分散型組織がイベント開催 コスプレイベント企業オタキュート

[ 1461字|2023.4.21|社会 (society) ]

首都圏マニラ市でコスプレイベント会社が自律分散型組織形態でのイベント開催

「オタキュート・イベント・DAO・ローンチ・パーティ」の参加者ら=16日、首都圏マニラ市で沼田康平撮影

 首都圏マニラ市で16日、コスプレイベント会社であるオタキュートがDAO(自律分散型組織)形態を導入して初めてのイベント「オタキュート・イベント・DAO・ローンチ・パーティ」を開催した。

 DAOとは非中央集権的な組織で、トークンと呼ばれる暗号通貨を保有する参加者の投票によって意思決定がなされ、また組織がネットワーク上に存在するため、地理的制約もなく全てのトークン保有者が参加できることなどが特徴で、ブロックチェーン上で暗号通貨を媒体として行う経済「Web3・0」を象徴する形態。同イベントはオタキュートが組織した「オタキュート・イベント・DAO」により、立案から協議、実行まで行われた。

 吉本興業の「アジア住みます芸人」として活躍する「ハポン3」のほりっこしさんらが司会を努めた同イベントではDAOで企画されたカラオケ大会やコスプレイヤーによる歌やダンスパフォーマンスが披露され、日本のコンサートさながらの盛り上がりを見せていた。

 オタキュートの大原雄代表はスピーチを行い、DAOやトークンを説明した上で、「一緒にイベントを盛り上げよう」と参加者に呼びかけていた。

 また会場には飲食店のほか、アニメキャラクターのカードゲームやコスプレイヤーの写真を販売するブースもあった。今回のイベントではコスプレ業界で取引されるコスプレトークン=COT、株式会社キュアが運営する最大手のコスプレプラットフォーム「Curecos」で扱える暗号通貨の銘柄=が来場者に無料で配布され、コスプレトークンを活用した取引が行われていた。

 大原代表は「今回のイベント運営はDAOで募集したが、すぐに枠が埋まり、(イベントを)作る側への願望が多いことが分かった。DAO内の協議プラットフォームのアプリDiscord内で企画案も議論された。運営者への報酬はCOTでの支払いだったが、受け入れられた」と、収穫も多かったようだ。

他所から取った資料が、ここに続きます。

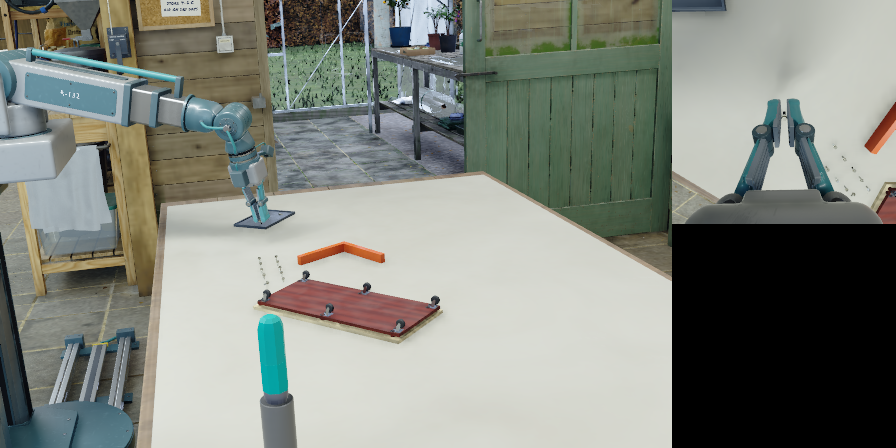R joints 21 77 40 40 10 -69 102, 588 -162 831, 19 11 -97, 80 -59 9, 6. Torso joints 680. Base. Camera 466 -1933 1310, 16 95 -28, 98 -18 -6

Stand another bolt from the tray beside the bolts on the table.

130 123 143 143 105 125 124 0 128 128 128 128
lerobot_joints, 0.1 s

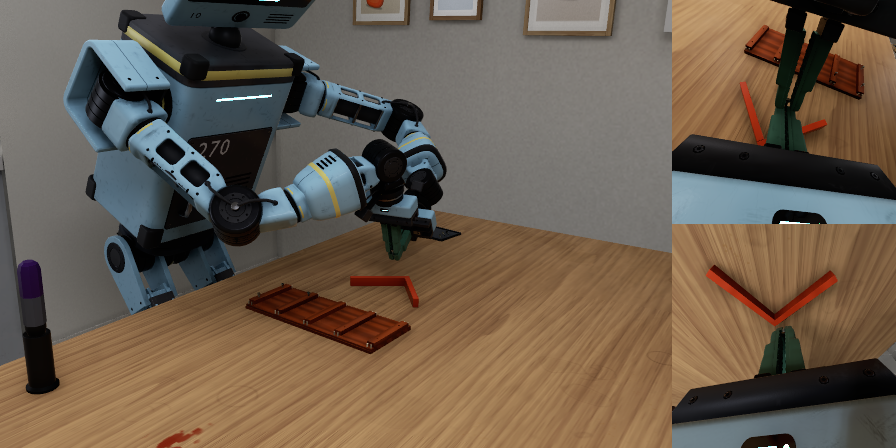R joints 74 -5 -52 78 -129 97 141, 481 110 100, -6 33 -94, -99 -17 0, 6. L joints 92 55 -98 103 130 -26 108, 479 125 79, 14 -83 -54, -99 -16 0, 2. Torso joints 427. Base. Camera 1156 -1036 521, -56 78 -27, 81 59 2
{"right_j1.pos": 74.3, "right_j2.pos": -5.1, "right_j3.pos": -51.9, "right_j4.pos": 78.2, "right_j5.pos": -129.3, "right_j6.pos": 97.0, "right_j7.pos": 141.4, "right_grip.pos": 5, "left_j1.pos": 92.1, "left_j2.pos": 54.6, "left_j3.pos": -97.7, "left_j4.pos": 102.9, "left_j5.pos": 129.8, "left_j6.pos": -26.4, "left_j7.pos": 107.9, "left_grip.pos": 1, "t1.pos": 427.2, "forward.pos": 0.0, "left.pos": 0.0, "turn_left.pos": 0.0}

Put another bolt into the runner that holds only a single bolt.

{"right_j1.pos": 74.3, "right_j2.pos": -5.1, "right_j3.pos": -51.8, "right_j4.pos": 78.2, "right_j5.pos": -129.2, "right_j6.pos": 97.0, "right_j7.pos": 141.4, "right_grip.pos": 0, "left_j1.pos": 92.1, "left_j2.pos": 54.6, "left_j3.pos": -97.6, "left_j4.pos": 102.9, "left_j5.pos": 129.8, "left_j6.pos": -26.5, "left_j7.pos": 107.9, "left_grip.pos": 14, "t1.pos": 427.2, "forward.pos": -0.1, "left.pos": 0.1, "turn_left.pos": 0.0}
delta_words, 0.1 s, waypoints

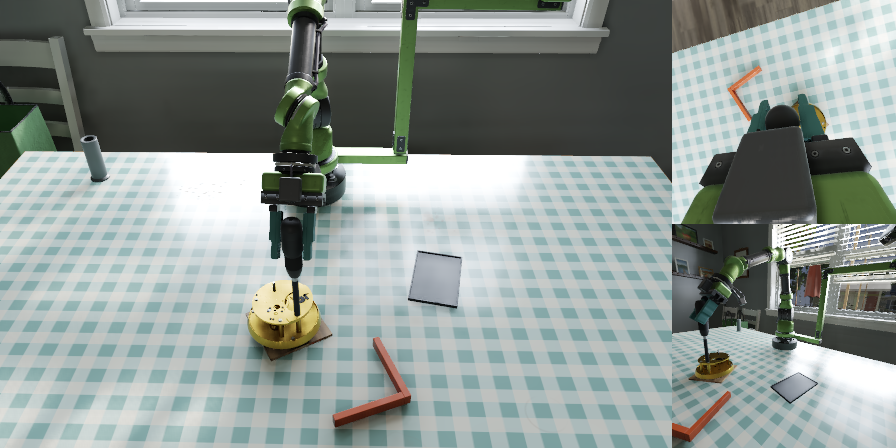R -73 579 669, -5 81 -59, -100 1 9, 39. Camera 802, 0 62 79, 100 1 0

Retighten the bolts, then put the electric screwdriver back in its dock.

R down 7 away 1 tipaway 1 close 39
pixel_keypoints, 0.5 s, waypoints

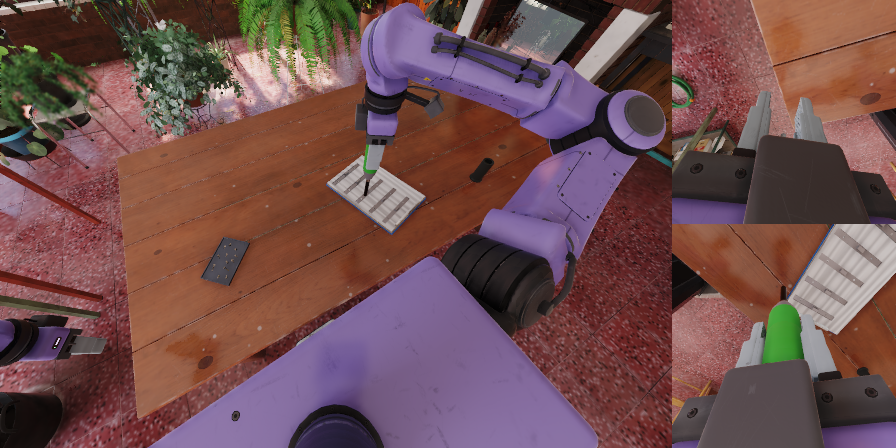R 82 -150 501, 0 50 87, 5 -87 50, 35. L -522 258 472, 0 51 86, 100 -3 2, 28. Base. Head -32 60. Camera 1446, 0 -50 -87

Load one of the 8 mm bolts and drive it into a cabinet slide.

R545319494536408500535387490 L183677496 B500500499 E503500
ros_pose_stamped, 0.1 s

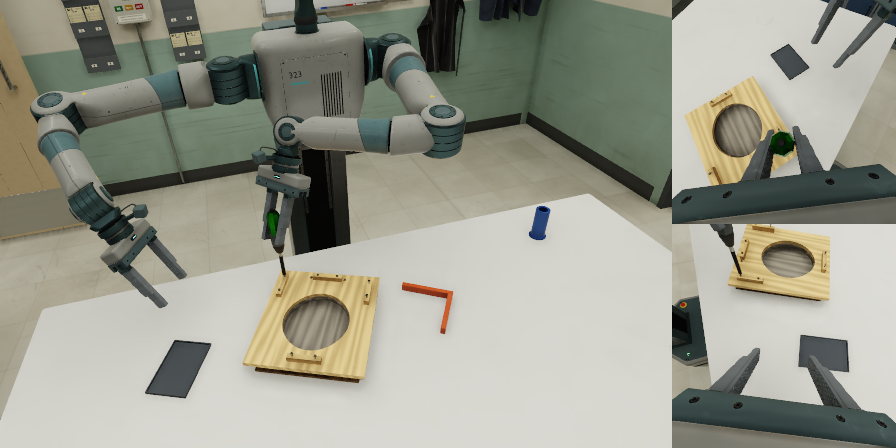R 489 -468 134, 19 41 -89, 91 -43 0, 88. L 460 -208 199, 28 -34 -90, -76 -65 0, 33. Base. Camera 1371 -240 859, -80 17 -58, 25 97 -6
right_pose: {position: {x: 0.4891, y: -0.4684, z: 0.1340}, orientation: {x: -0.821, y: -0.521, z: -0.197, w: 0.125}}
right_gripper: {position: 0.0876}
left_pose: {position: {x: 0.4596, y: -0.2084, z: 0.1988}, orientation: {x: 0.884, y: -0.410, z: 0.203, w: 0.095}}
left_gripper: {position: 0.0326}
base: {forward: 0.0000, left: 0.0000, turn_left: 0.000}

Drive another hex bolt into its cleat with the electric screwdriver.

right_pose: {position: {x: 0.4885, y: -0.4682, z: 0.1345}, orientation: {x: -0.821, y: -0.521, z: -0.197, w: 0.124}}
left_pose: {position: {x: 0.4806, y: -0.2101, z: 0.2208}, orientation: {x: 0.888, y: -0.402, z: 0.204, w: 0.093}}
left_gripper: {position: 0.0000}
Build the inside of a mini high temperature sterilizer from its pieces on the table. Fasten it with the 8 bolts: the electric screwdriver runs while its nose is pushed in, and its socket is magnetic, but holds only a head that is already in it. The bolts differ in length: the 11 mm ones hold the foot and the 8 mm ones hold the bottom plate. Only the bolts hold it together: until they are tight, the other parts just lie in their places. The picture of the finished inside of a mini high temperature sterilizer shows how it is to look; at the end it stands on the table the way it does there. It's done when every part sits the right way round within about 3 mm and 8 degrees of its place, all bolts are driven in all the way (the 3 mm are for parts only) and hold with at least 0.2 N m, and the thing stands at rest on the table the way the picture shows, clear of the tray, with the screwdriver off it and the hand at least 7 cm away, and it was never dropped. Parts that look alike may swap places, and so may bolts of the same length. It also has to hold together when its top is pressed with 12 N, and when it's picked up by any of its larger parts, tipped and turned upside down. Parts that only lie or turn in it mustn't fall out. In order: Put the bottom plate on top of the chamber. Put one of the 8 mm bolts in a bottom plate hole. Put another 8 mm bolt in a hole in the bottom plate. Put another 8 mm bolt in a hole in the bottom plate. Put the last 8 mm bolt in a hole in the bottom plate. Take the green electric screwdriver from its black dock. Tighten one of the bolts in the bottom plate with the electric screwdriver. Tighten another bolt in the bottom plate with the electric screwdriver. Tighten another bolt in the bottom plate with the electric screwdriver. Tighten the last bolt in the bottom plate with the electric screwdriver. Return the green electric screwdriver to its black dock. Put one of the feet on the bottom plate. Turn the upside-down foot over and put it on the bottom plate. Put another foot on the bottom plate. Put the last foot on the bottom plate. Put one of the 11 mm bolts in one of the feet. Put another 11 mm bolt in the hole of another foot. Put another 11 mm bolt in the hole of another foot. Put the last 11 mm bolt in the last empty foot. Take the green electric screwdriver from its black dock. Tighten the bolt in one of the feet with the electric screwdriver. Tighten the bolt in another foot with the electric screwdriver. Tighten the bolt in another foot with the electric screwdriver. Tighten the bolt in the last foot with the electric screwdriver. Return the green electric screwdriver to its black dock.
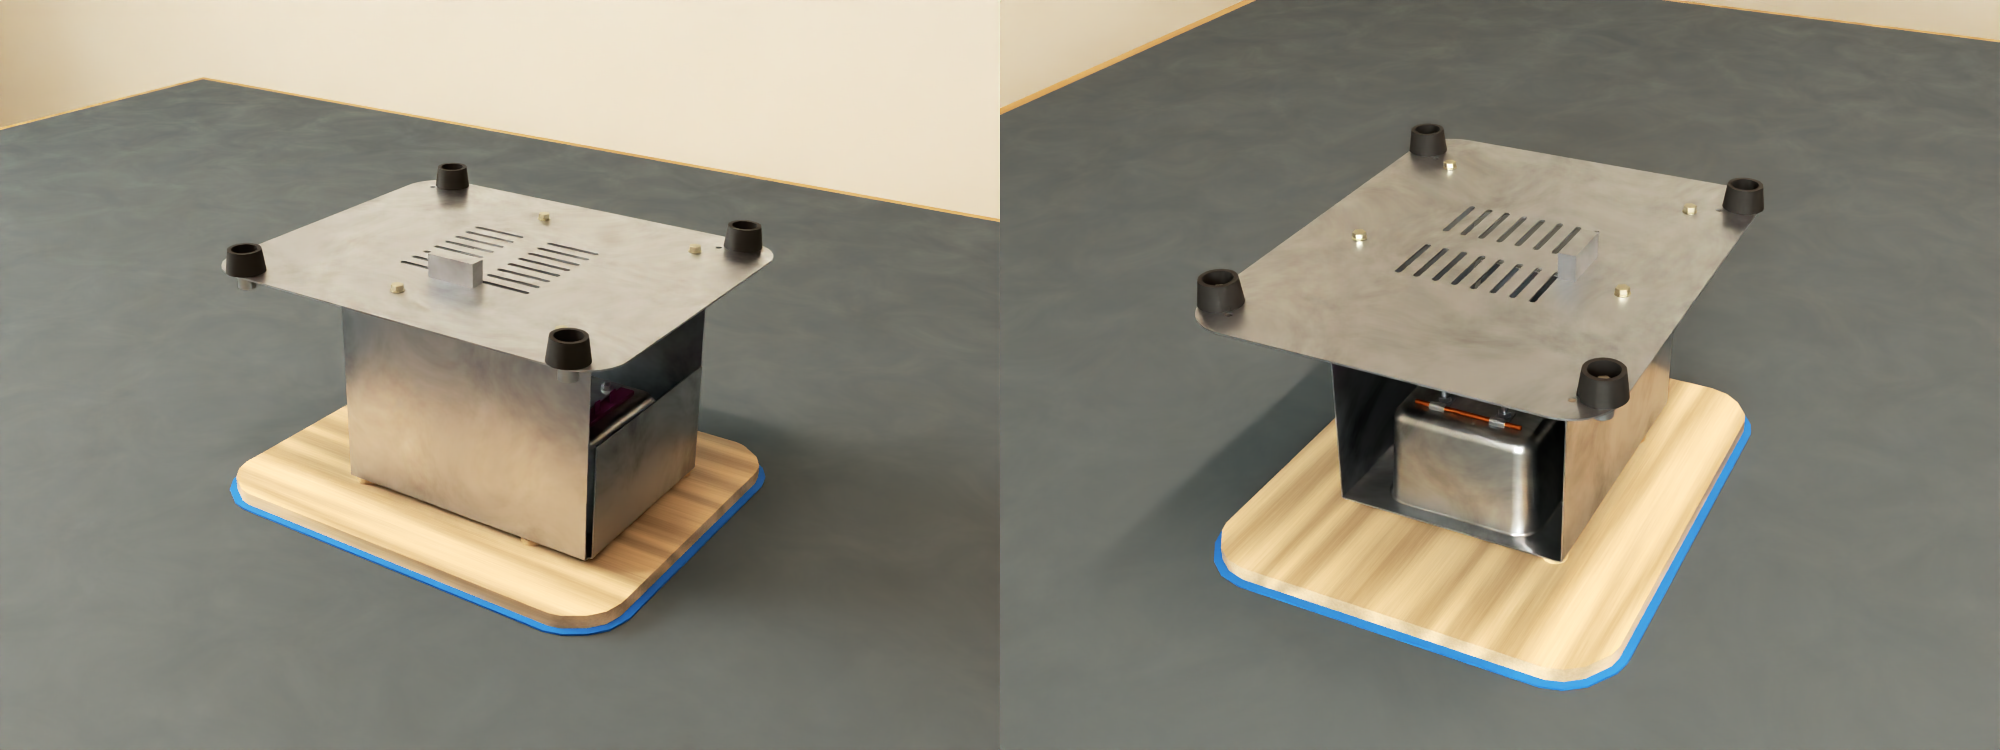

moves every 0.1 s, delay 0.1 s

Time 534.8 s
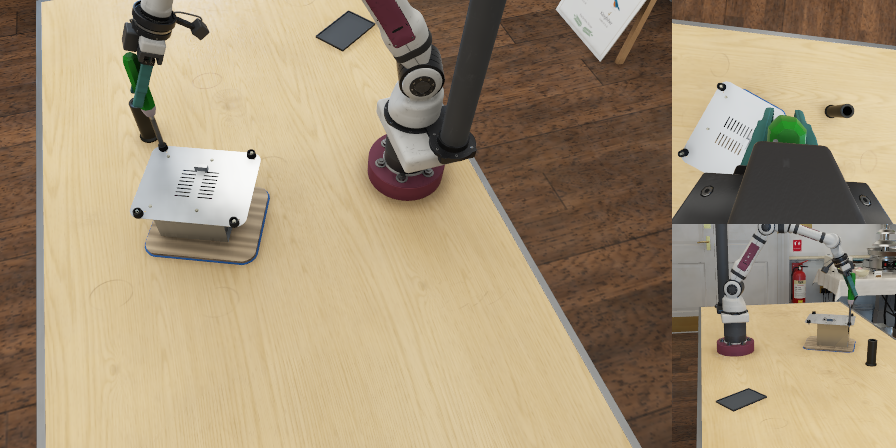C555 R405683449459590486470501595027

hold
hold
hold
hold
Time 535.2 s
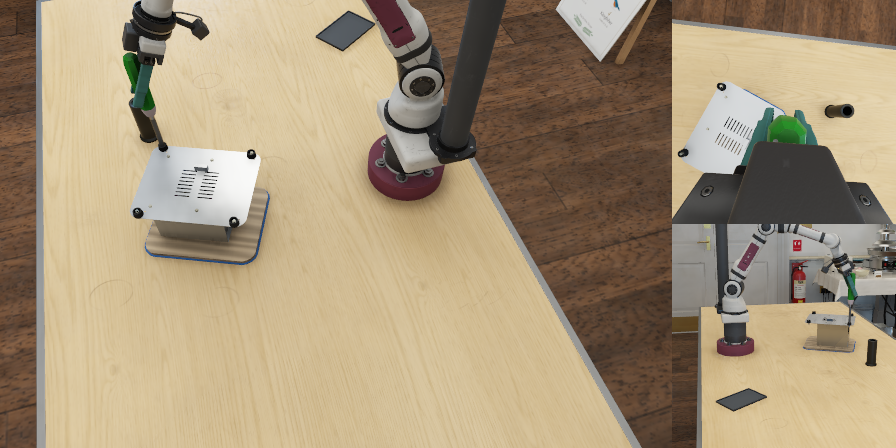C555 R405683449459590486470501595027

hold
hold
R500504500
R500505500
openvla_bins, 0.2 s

 アニメ「Fate」のキャラクターのコスチュームを着ていたユウキ・コルノコさん(32)は「(COTについて)とても興味深く、新しい。フィリピンではコスプレイヤーが多く、COTの普及も期待できるのでは」と話した。一方で、自らのコスプレ写真をコスプレトークンで販売していたコスプレイヤー誠華さん(25)は「初めて扱うが、(アプリの操作など)正直まだ分からない部分もある」と明かした。

 オタキュート共同創立者の小林健三郎氏は「販売する側もなれていないため、出入金に戸惑う場面もみられたが、これから改善していきたい」と話した。

 大原代表は「われわれの第一歩としては上々。COTでの支払いに対しても若い世代をはじめ、抵抗感もないようだった。次回のDAOイベントでは2000人規模を目指す。COTの普及とともに、やはりイベントをより多くのひとに楽しんでほしい」と意気込んだ。

 ▽広がる比の魅力

 アニメ声優情報を発信している「The Seiyuu Cafe」を運営しているリズム&クラップ株式会社(埼玉県)の髙崎江美社長もイベントに参加していた。自らを「ヲタク」と話す髙崎社長は「日本であるような批判もなく、ヲタクたちが純粋に楽しんでいる姿に安心する」と話した。

 また「好きなものを好きと言える人たち。ヲタク気質もある一方、日本の礼儀を受け入れる理解もある」と比人の可能性が大きいことに言及。髙﨑社長はアニメや声優を通じたフィリピンとの事業や支援活動などを視野に入れているという。(沼田康平)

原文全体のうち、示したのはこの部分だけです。